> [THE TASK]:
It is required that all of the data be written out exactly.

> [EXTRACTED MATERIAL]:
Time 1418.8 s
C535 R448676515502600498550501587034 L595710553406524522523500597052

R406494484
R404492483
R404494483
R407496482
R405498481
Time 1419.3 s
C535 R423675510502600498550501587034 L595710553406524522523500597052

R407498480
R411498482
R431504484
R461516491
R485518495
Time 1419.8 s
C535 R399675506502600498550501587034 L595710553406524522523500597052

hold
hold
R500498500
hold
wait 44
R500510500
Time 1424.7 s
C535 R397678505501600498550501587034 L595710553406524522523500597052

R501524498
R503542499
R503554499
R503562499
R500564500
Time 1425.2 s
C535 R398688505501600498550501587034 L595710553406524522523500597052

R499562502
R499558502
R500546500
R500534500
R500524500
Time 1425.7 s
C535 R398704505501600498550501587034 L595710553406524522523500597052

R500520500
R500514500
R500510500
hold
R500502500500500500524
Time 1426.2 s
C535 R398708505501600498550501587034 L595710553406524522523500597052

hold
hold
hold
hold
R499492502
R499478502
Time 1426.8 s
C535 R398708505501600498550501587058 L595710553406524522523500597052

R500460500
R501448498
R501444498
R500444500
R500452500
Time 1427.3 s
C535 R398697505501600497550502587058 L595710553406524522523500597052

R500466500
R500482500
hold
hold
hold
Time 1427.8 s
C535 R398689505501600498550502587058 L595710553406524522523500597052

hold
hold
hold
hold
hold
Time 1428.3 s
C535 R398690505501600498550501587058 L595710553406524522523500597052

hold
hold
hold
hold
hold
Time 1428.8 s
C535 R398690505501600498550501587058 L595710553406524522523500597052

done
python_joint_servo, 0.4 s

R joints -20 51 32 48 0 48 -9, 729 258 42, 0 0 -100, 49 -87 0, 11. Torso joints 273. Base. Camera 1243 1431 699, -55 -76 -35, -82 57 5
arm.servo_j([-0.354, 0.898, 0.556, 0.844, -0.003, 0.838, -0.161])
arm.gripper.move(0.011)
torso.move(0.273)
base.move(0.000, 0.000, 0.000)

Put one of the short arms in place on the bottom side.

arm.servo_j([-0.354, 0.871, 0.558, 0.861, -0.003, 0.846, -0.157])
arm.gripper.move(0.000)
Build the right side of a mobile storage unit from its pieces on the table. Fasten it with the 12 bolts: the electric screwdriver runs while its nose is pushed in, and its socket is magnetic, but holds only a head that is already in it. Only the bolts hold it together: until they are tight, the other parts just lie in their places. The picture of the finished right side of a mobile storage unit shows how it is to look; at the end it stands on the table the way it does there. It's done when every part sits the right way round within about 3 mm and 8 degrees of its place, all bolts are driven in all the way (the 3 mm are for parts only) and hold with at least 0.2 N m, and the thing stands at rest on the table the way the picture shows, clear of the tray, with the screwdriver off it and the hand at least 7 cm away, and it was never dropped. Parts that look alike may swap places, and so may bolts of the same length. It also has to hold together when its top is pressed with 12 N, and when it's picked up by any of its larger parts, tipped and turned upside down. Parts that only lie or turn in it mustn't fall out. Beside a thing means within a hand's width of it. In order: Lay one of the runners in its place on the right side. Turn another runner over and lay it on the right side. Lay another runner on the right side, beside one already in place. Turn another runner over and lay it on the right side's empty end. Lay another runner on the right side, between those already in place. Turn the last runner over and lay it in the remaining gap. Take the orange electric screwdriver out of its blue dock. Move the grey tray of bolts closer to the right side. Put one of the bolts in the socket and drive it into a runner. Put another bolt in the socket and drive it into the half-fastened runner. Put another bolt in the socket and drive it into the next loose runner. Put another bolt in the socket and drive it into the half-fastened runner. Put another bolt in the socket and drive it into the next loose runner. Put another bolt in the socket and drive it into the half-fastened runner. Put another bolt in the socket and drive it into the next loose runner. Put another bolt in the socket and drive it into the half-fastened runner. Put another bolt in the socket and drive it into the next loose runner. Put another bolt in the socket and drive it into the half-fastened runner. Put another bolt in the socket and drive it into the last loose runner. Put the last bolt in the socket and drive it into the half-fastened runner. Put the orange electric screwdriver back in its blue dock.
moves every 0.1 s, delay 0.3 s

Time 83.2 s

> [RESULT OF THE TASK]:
Time 1418.8 s
C535 R448676515502600498550501587034 L595710553406524522523500597052

R406494484
R404492483
R404494483
R407496482
R405498481
Time 1419.3 s
C535 R423675510502600498550501587034 L595710553406524522523500597052

R407498480
R411498482
R431504484
R461516491
R485518495
Time 1419.8 s
C535 R399675506502600498550501587034 L595710553406524522523500597052

hold
hold
R500498500
hold
wait 44
R500510500
Time 1424.7 s
C535 R397678505501600498550501587034 L595710553406524522523500597052

R501524498
R503542499
R503554499
R503562499
R500564500
Time 1425.2 s
C535 R398688505501600498550501587034 L595710553406524522523500597052

R499562502
R499558502
R500546500
R500534500
R500524500
Time 1425.7 s
C535 R398704505501600498550501587034 L595710553406524522523500597052

R500520500
R500514500
R500510500
hold
R500502500500500500524
Time 1426.2 s
C535 R398708505501600498550501587034 L595710553406524522523500597052

hold
hold
hold
hold
R499492502
R499478502
Time 1426.8 s
C535 R398708505501600498550501587058 L595710553406524522523500597052

R500460500
R501448498
R501444498
R500444500
R500452500
Time 1427.3 s
C535 R398697505501600497550502587058 L595710553406524522523500597052

R500466500
R500482500
hold
hold
hold
Time 1427.8 s
C535 R398689505501600498550502587058 L595710553406524522523500597052

hold
hold
hold
hold
hold
Time 1428.3 s
C535 R398690505501600498550501587058 L595710553406524522523500597052

hold
hold
hold
hold
hold
Time 1428.8 s
C535 R398690505501600498550501587058 L595710553406524522523500597052

done
python_joint_servo, 0.4 s

R joints -20 51 32 48 0 48 -9, 729 258 42, 0 0 -100, 49 -87 0, 11. Torso joints 273. Base. Camera 1243 1431 699, -55 -76 -35, -82 57 5
arm.servo_j([-0.354, 0.898, 0.556, 0.844, -0.003, 0.838, -0.161])
arm.gripper.move(0.011)
torso.move(0.273)
base.move(0.000, 0.000, 0.000)

Put one of the short arms in place on the bottom side.

arm.servo_j([-0.354, 0.871, 0.558, 0.861, -0.003, 0.846, -0.157])
arm.gripper.move(0.000)
Build the right side of a mobile storage unit from its pieces on the table. Fasten it with the 12 bolts: the electric screwdriver runs while its nose is pushed in, and its socket is magnetic, but holds only a head that is already in it. Only the bolts hold it together: until they are tight, the other parts just lie in their places. The picture of the finished right side of a mobile storage unit shows how it is to look; at the end it stands on the table the way it does there. It's done when every part sits the right way round within about 3 mm and 8 degrees of its place, all bolts are driven in all the way (the 3 mm are for parts only) and hold with at least 0.2 N m, and the thing stands at rest on the table the way the picture shows, clear of the tray, with the screwdriver off it and the hand at least 7 cm away, and it was never dropped. Parts that look alike may swap places, and so may bolts of the same length. It also has to hold together when its top is pressed with 12 N, and when it's picked up by any of its larger parts, tipped and turned upside down. Parts that only lie or turn in it mustn't fall out. Beside a thing means within a hand's width of it. In order: Lay one of the runners in its place on the right side. Turn another runner over and lay it on the right side. Lay another runner on the right side, beside one already in place. Turn another runner over and lay it on the right side's empty end. Lay another runner on the right side, between those already in place. Turn the last runner over and lay it in the remaining gap. Take the orange electric screwdriver out of its blue dock. Move the grey tray of bolts closer to the right side. Put one of the bolts in the socket and drive it into a runner. Put another bolt in the socket and drive it into the half-fastened runner. Put another bolt in the socket and drive it into the next loose runner. Put another bolt in the socket and drive it into the half-fastened runner. Put another bolt in the socket and drive it into the next loose runner. Put another bolt in the socket and drive it into the half-fastened runner. Put another bolt in the socket and drive it into the next loose runner. Put another bolt in the socket and drive it into the half-fastened runner. Put another bolt in the socket and drive it into the next loose runner. Put another bolt in the socket and drive it into the half-fastened runner. Put another bolt in the socket and drive it into the last loose runner. Put the last bolt in the socket and drive it into the half-fastened runner. Put the orange electric screwdriver back in its blue dock.
moves every 0.1 s, delay 0.3 s

Time 83.2 s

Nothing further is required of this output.